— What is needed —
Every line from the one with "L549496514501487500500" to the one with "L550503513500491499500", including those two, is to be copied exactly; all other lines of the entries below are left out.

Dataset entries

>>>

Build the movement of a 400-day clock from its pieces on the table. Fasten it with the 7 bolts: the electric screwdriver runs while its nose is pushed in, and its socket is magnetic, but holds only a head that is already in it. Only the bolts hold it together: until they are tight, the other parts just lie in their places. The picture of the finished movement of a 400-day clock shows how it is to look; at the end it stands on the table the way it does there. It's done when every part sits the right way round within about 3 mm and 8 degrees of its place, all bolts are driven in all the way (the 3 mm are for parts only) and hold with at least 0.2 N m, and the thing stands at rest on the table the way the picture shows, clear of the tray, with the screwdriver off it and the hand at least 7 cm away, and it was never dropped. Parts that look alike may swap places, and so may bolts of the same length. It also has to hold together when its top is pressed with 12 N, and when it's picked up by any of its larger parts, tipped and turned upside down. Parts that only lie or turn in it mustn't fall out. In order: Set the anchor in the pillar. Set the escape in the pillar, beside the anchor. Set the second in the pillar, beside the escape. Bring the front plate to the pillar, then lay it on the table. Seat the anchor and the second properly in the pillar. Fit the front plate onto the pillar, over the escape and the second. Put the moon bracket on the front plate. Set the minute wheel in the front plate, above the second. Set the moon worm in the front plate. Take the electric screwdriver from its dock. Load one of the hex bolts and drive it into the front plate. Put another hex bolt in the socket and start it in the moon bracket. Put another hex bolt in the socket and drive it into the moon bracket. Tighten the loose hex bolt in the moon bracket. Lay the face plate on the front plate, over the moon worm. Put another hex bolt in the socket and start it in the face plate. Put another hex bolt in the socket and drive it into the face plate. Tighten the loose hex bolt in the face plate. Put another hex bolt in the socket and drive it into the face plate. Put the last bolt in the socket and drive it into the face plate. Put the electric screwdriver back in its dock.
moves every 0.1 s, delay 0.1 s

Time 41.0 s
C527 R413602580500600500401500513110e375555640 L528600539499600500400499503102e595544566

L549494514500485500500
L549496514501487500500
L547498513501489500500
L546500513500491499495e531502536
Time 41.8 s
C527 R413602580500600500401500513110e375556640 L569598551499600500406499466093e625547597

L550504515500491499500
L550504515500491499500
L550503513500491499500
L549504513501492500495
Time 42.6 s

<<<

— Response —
L549496514501487500500
L547498513501489500500
L546500513500491499495e531502536
Time 41.8 s
C527 R413602580500600500401500513110e375556640 L569598551499600500406499466093e625547597

L550504515500491499500
L550504515500491499500
L550503513500491499500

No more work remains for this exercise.